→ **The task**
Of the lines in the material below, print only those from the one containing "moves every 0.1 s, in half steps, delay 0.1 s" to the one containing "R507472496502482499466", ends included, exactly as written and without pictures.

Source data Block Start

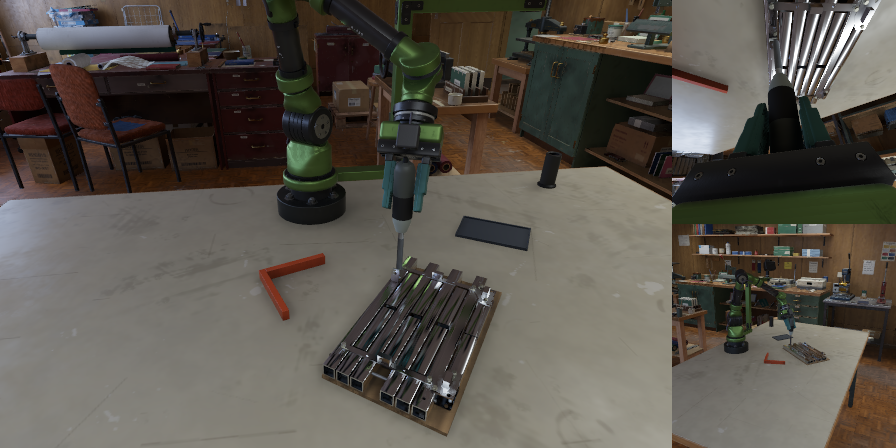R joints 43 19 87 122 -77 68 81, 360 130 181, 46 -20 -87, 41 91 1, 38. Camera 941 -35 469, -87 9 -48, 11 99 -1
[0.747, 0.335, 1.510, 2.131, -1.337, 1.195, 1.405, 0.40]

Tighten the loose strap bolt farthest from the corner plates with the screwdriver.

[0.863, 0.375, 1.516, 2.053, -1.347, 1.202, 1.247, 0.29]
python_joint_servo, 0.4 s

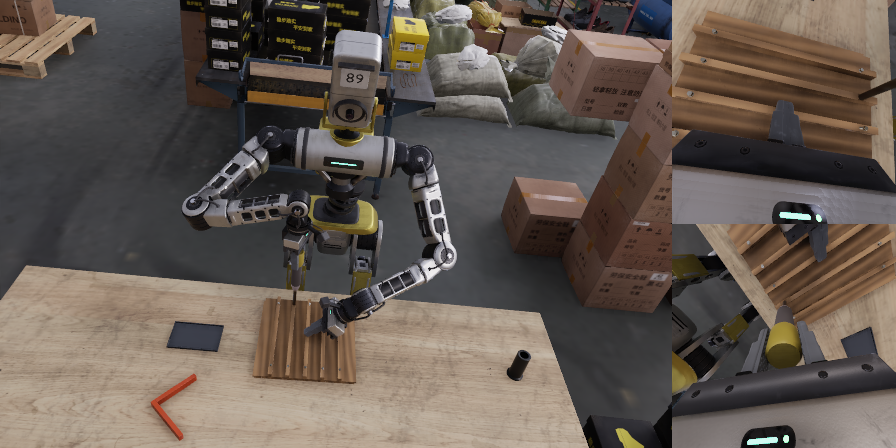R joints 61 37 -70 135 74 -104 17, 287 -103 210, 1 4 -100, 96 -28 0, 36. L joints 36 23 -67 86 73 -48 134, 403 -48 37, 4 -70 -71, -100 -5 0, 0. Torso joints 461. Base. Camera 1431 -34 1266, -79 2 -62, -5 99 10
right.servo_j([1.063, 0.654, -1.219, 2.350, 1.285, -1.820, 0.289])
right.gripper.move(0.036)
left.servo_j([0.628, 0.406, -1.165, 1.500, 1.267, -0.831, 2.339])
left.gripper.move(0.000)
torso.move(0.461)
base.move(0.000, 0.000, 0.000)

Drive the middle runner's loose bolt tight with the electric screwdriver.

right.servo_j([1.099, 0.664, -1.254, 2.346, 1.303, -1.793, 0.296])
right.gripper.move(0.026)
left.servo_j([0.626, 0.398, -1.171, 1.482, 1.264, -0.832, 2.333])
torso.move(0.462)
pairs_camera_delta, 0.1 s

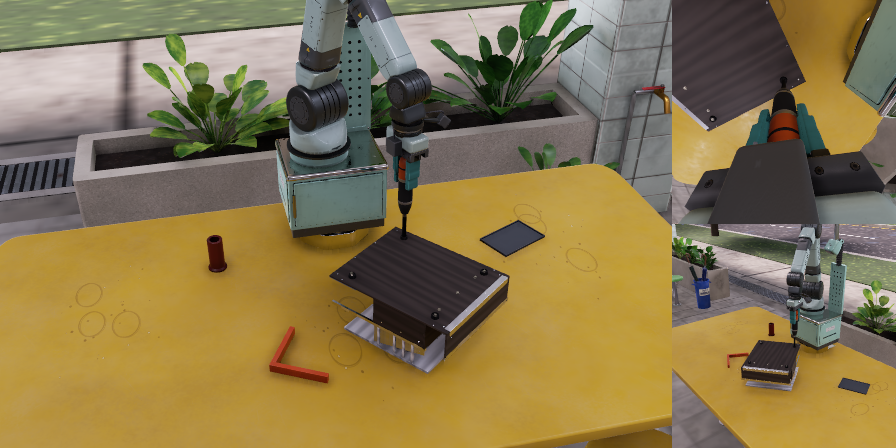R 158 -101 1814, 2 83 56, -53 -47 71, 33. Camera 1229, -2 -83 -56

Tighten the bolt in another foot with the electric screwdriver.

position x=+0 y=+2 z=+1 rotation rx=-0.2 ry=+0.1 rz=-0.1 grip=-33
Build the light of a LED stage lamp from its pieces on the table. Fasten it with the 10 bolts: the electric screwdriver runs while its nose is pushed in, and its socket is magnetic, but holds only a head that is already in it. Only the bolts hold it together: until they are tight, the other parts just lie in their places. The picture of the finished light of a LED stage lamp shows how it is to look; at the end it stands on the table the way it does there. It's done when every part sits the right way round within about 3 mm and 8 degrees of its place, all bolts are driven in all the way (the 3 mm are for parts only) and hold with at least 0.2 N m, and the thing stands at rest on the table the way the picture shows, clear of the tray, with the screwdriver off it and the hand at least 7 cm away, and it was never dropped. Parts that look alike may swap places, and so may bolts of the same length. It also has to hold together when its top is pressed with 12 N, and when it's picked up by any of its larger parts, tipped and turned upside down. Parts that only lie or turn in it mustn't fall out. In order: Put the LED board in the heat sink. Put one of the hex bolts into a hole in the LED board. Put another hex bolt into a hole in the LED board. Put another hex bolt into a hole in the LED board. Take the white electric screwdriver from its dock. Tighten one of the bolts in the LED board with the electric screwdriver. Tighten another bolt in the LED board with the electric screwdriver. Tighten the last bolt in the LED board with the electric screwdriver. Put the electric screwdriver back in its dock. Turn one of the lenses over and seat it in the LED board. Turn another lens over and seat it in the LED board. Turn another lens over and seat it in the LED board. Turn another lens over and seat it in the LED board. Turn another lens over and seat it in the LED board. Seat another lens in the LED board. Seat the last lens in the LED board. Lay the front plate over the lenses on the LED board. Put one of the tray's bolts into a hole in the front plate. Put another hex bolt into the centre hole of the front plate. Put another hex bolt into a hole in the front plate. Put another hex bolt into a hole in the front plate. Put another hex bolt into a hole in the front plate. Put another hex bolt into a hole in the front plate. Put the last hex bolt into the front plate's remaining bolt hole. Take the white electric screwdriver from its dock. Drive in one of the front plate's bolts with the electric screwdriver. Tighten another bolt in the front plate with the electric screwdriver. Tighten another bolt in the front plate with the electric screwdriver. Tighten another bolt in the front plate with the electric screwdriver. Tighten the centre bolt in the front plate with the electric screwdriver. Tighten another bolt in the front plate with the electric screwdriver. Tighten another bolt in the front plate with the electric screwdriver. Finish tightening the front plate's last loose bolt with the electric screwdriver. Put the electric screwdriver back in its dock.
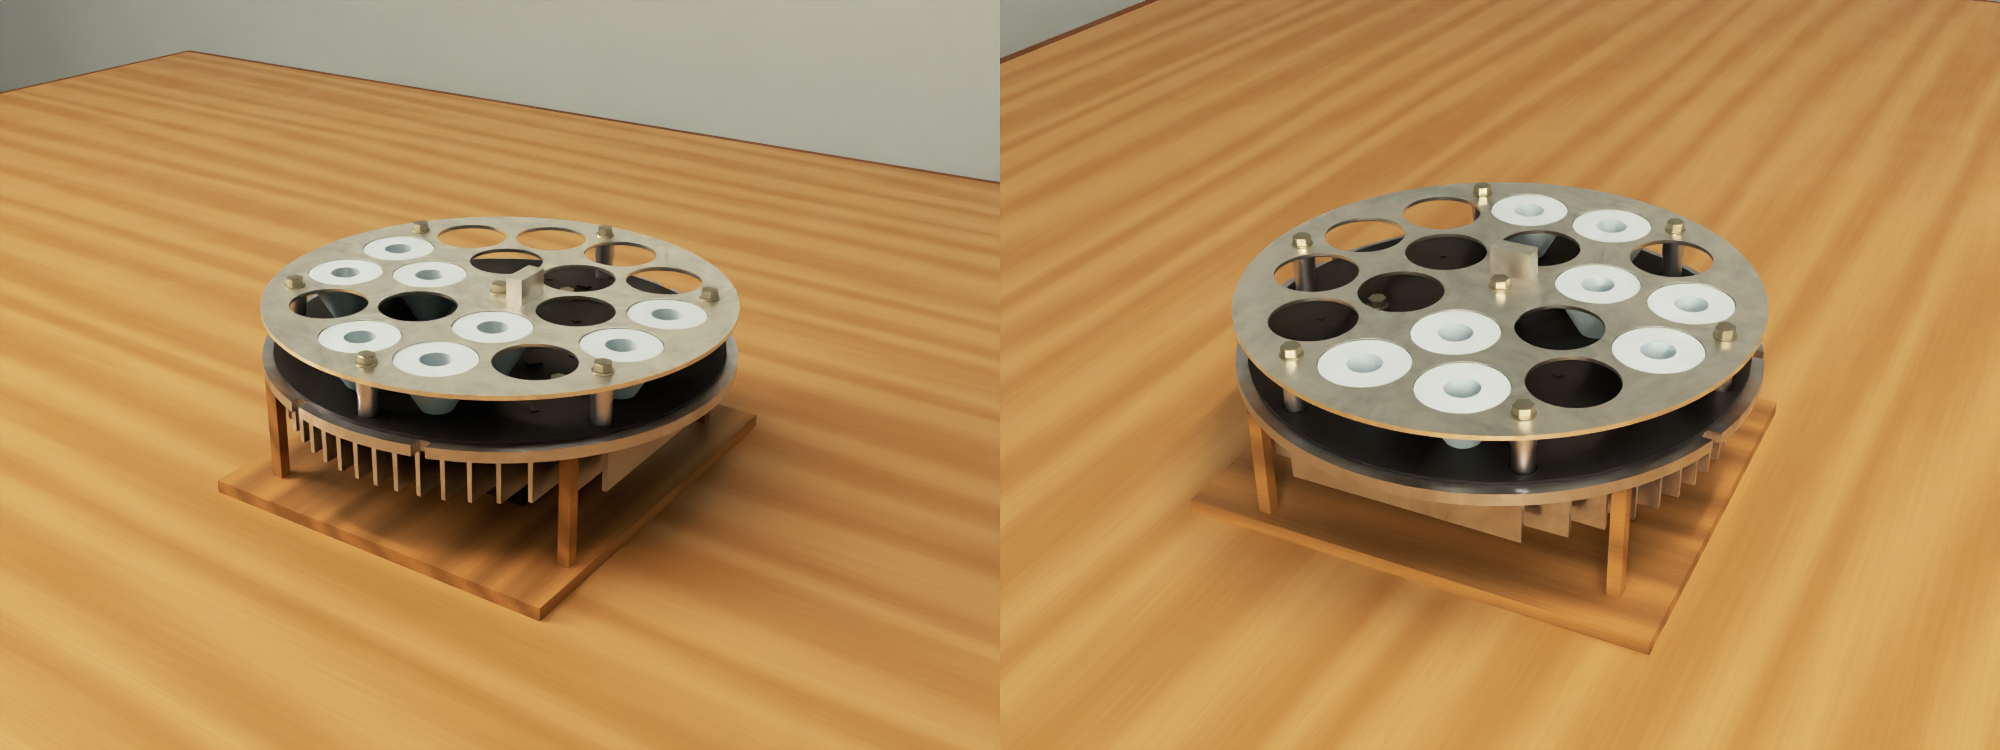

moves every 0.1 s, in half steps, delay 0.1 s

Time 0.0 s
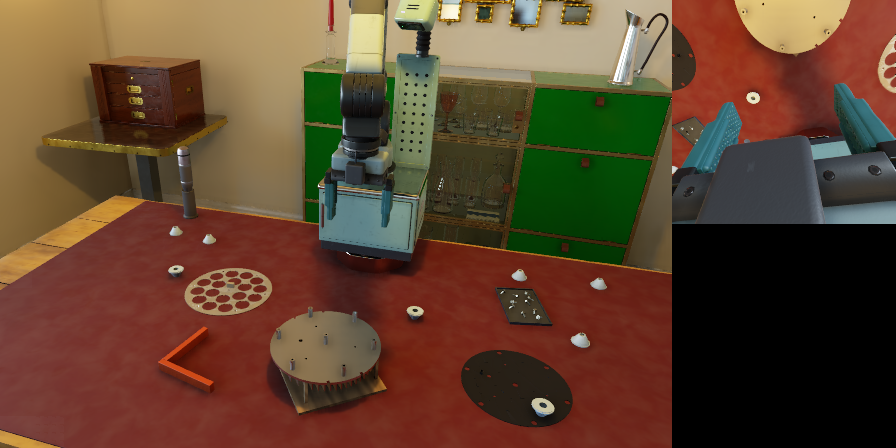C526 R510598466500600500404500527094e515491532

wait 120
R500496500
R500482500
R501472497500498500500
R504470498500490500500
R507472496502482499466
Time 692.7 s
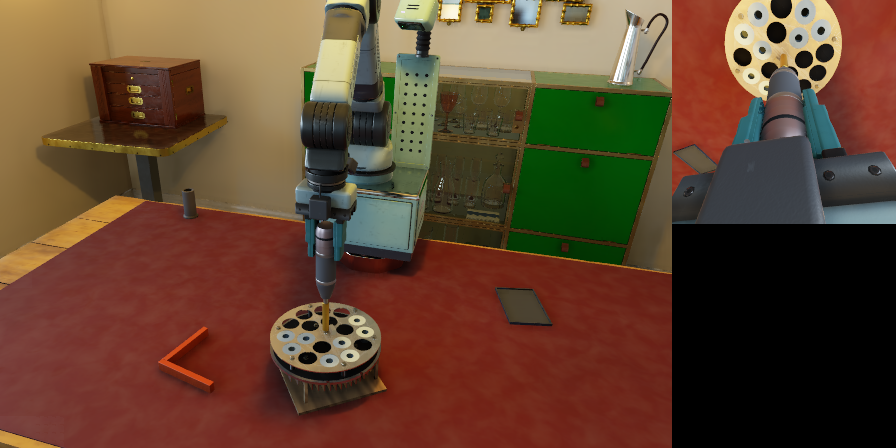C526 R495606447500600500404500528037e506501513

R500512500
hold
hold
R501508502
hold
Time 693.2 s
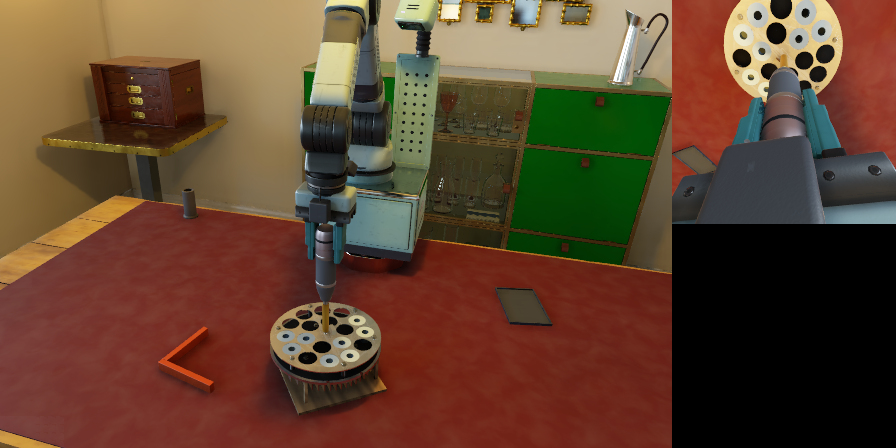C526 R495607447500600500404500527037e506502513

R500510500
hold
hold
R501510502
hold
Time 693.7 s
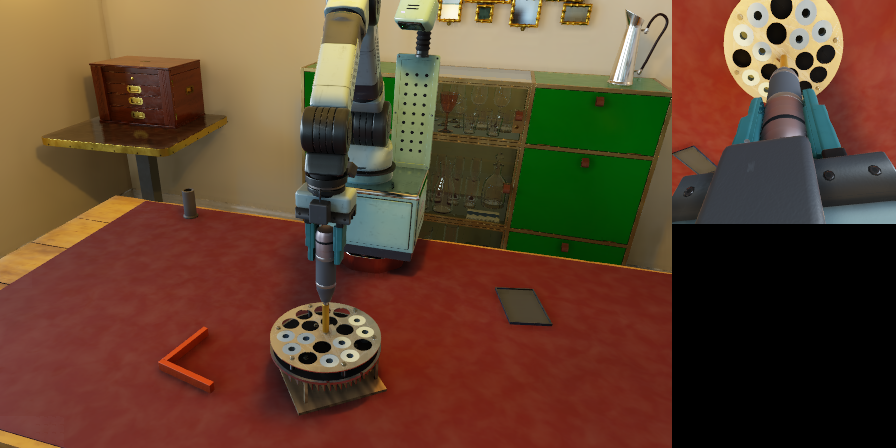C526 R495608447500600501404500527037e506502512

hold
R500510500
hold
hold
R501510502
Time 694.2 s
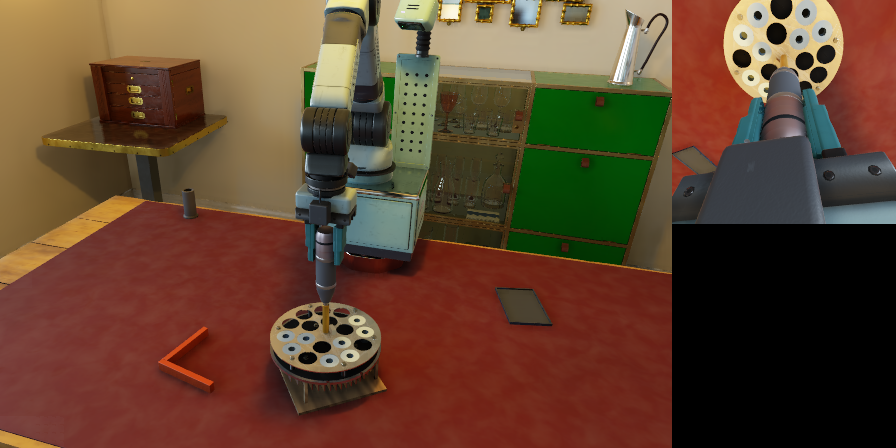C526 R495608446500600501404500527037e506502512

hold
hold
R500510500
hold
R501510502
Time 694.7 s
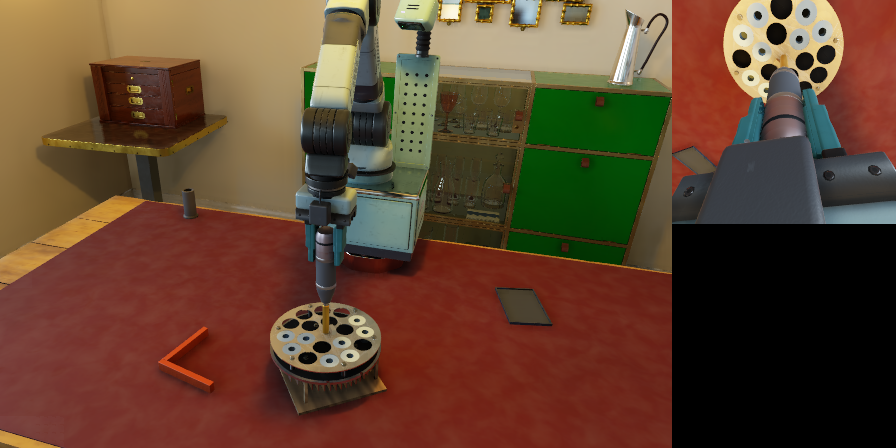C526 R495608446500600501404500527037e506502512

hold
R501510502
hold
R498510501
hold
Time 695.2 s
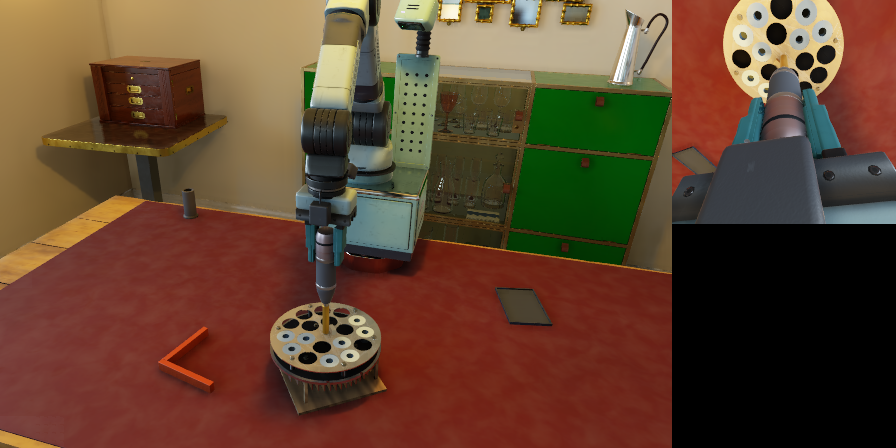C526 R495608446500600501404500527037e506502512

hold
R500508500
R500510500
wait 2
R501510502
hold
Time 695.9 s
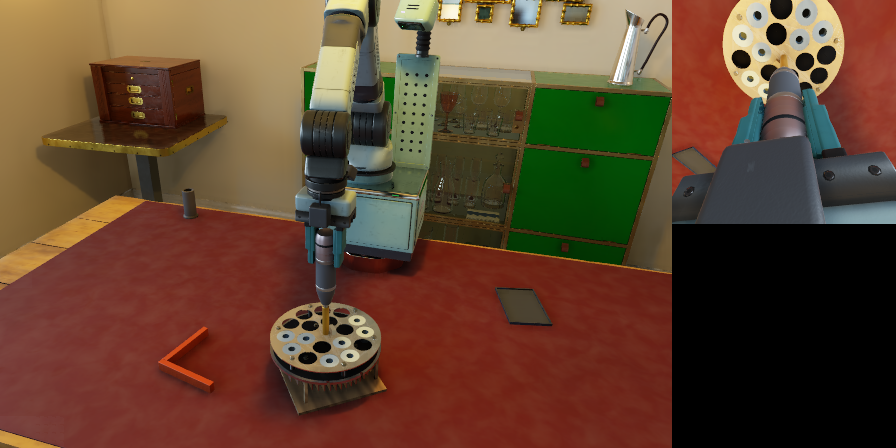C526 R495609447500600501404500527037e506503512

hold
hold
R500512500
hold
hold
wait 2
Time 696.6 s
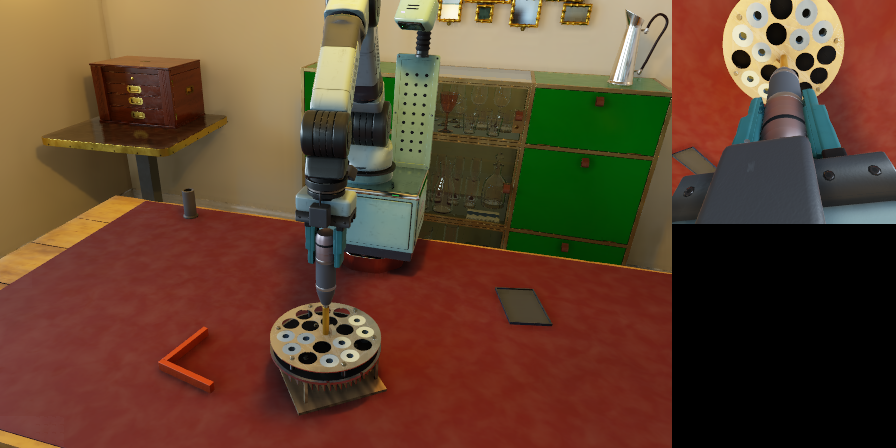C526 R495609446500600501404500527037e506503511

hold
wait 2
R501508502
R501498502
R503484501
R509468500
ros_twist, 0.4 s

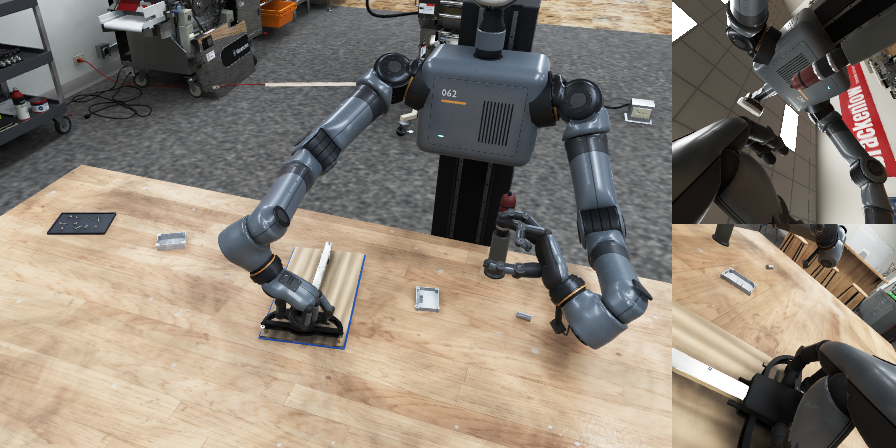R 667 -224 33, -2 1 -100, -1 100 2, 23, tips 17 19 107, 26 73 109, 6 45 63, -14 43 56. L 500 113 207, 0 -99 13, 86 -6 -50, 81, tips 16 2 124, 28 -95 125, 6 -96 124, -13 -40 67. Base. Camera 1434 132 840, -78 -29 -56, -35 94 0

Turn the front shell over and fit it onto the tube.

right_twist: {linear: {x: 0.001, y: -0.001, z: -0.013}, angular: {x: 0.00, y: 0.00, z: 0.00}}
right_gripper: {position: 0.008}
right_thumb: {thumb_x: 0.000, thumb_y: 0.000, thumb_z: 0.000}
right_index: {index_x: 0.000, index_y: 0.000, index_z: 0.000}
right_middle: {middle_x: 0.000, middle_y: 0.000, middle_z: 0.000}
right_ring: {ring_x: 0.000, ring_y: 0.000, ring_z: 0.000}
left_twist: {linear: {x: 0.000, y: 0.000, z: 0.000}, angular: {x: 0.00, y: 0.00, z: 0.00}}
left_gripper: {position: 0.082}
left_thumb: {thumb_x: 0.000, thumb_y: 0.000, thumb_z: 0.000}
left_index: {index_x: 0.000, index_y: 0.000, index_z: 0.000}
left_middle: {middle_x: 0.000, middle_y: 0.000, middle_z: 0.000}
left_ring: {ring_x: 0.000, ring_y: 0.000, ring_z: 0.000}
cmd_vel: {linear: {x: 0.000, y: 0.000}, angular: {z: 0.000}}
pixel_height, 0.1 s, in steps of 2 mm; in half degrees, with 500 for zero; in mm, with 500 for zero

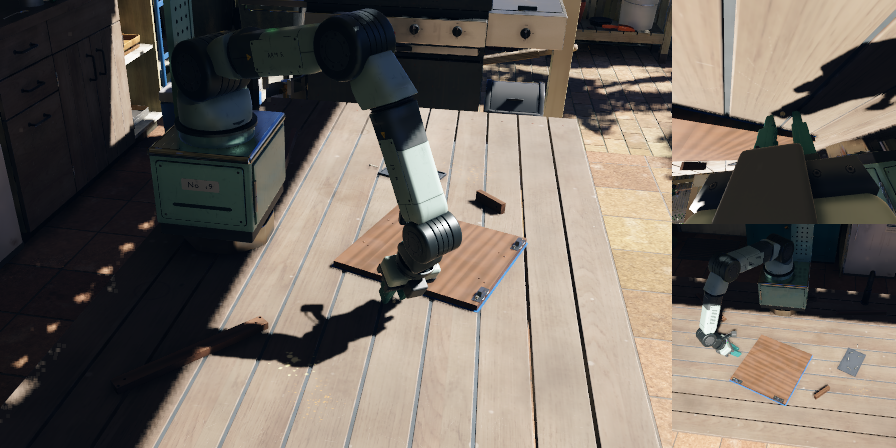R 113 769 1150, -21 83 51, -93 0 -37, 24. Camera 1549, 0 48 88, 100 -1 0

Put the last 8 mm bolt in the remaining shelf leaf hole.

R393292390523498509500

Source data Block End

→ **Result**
moves every 0.1 s, in half steps, delay 0.1 s

Time 0.0 s
C526 R510598466500600500404500527094e515491532

wait 120
R500496500
R500482500
R501472497500498500500
R504470498500490500500
R507472496502482499466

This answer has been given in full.